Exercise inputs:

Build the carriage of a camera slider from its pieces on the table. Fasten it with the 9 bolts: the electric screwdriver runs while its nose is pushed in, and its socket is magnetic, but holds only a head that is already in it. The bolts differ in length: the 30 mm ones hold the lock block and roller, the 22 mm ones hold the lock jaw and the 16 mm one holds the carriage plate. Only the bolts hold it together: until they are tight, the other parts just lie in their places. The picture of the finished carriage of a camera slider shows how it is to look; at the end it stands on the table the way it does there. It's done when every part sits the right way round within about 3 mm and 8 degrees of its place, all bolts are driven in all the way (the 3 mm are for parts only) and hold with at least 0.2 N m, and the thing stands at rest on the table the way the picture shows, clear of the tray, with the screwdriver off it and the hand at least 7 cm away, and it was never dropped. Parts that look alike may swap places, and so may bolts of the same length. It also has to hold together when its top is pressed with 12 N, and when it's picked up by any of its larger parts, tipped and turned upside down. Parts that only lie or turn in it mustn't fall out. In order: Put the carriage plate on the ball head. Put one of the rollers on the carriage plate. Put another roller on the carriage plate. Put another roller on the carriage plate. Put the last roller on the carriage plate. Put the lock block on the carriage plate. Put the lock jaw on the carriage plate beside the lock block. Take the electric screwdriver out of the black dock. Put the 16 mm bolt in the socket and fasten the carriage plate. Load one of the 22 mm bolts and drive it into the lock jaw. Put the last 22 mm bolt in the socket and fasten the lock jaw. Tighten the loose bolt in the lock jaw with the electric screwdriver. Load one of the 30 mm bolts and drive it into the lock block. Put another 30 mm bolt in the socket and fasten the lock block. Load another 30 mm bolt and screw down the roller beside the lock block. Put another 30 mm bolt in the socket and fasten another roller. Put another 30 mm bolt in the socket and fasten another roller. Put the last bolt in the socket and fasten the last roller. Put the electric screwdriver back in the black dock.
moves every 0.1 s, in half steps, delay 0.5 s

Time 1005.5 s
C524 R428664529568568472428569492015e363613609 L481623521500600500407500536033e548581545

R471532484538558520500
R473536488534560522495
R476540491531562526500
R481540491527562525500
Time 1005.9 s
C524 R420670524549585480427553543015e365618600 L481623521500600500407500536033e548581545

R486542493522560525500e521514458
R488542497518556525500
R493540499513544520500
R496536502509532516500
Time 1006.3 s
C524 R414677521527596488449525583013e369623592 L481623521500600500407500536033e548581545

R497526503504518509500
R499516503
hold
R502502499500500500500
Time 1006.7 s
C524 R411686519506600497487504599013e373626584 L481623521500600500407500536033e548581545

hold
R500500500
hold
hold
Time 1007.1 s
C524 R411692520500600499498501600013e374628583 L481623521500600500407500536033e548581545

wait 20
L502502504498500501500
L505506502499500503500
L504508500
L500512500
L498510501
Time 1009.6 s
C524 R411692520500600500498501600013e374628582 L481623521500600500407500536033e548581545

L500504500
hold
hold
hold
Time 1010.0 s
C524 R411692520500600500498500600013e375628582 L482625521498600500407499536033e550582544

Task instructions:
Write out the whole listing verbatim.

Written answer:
Build the carriage of a camera slider from its pieces on the table. Fasten it with the 9 bolts: the electric screwdriver runs while its nose is pushed in, and its socket is magnetic, but holds only a head that is already in it. The bolts differ in length: the 30 mm ones hold the lock block and roller, the 22 mm ones hold the lock jaw and the 16 mm one holds the carriage plate. Only the bolts hold it together: until they are tight, the other parts just lie in their places. The picture of the finished carriage of a camera slider shows how it is to look; at the end it stands on the table the way it does there. It's done when every part sits the right way round within about 3 mm and 8 degrees of its place, all bolts are driven in all the way (the 3 mm are for parts only) and hold with at least 0.2 N m, and the thing stands at rest on the table the way the picture shows, clear of the tray, with the screwdriver off it and the hand at least 7 cm away, and it was never dropped. Parts that look alike may swap places, and so may bolts of the same length. It also has to hold together when its top is pressed with 12 N, and when it's picked up by any of its larger parts, tipped and turned upside down. Parts that only lie or turn in it mustn't fall out. In order: Put the carriage plate on the ball head. Put one of the rollers on the carriage plate. Put another roller on the carriage plate. Put another roller on the carriage plate. Put the last roller on the carriage plate. Put the lock block on the carriage plate. Put the lock jaw on the carriage plate beside the lock block. Take the electric screwdriver out of the black dock. Put the 16 mm bolt in the socket and fasten the carriage plate. Load one of the 22 mm bolts and drive it into the lock jaw. Put the last 22 mm bolt in the socket and fasten the lock jaw. Tighten the loose bolt in the lock jaw with the electric screwdriver. Load one of the 30 mm bolts and drive it into the lock block. Put another 30 mm bolt in the socket and fasten the lock block. Load another 30 mm bolt and screw down the roller beside the lock block. Put another 30 mm bolt in the socket and fasten another roller. Put another 30 mm bolt in the socket and fasten another roller. Put the last bolt in the socket and fasten the last roller. Put the electric screwdriver back in the black dock.
moves every 0.1 s, in half steps, delay 0.5 s

Time 1005.5 s
C524 R428664529568568472428569492015e363613609 L481623521500600500407500536033e548581545

R471532484538558520500
R473536488534560522495
R476540491531562526500
R481540491527562525500
Time 1005.9 s
C524 R420670524549585480427553543015e365618600 L481623521500600500407500536033e548581545

R486542493522560525500e521514458
R488542497518556525500
R493540499513544520500
R496536502509532516500
Time 1006.3 s
C524 R414677521527596488449525583013e369623592 L481623521500600500407500536033e548581545

R497526503504518509500
R499516503
hold
R502502499500500500500
Time 1006.7 s
C524 R411686519506600497487504599013e373626584 L481623521500600500407500536033e548581545

hold
R500500500
hold
hold
Time 1007.1 s
C524 R411692520500600499498501600013e374628583 L481623521500600500407500536033e548581545

wait 20
L502502504498500501500
L505506502499500503500
L504508500
L500512500
L498510501
Time 1009.6 s
C524 R411692520500600500498501600013e374628582 L481623521500600500407500536033e548581545

L500504500
hold
hold
hold
Time 1010.0 s
C524 R411692520500600500498500600013e375628582 L482625521498600500407499536033e550582544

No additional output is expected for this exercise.